Select before Act: Spatially Decoupled Action Repetition for Continuous Control

Published: 22 Jan 2025, Last Modified: 06 Mar 2025ICLR 2025 PosterEveryoneRevisionsBibTeXCC BY 4.0
Keywords: Reinforcement Learning, Action Repetition
TL;DR: A novel reinforcement learning method introduces an act-or-repeat mechanism for individual action dimensions, enhancing sample efficiency and final performance with reduced action fluctuation.

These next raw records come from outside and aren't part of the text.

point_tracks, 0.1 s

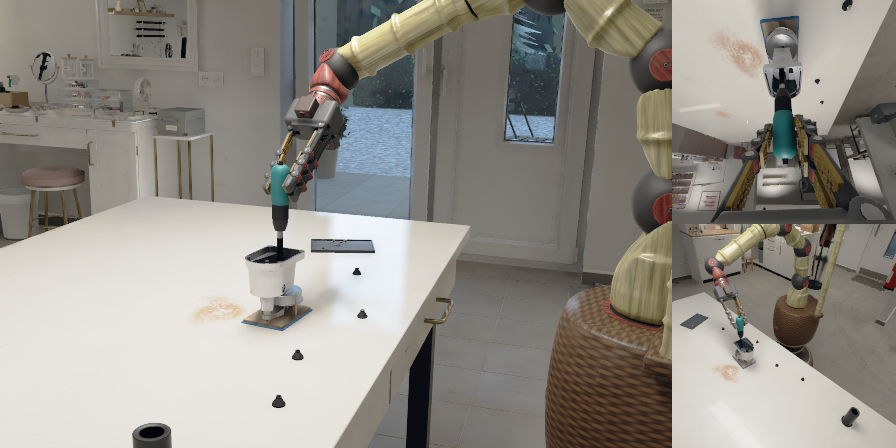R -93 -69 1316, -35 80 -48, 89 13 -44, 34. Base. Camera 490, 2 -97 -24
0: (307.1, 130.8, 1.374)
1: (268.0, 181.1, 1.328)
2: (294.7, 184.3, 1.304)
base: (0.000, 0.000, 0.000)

Abstract: Reinforcement Learning (RL) has achieved remarkable success in various continuous control tasks, such as robot manipulation and locomotion. Different to mainstream RL which makes decisions at individual steps, recent studies have incorporated action repetition into RL, achieving enhanced action persistence with improved sample efficiency and superior performance. However, existing methods treat all action dimensions as a whole during repetition, ignoring variations among them. This constraint leads to inflexibility in decisions, which reduces policy agility with inferior effectiveness. In this work, we propose a novel repetition framework called SDAR, which implements Spatially Decoupled Action Repetition through performing closed-loop act-or-repeat selection for each action dimension individually. SDAR achieves more flexible repetition strategies, leading to an improved balance between action persistence and diversity. Compared to existing repetition frameworks, SDAR is more sample efficient with higher policy performance and reduced action fluctuation. Experiments are conducted on various continuous control scenarios, demonstrating the effectiveness of spatially decoupled repetition design proposed in this work.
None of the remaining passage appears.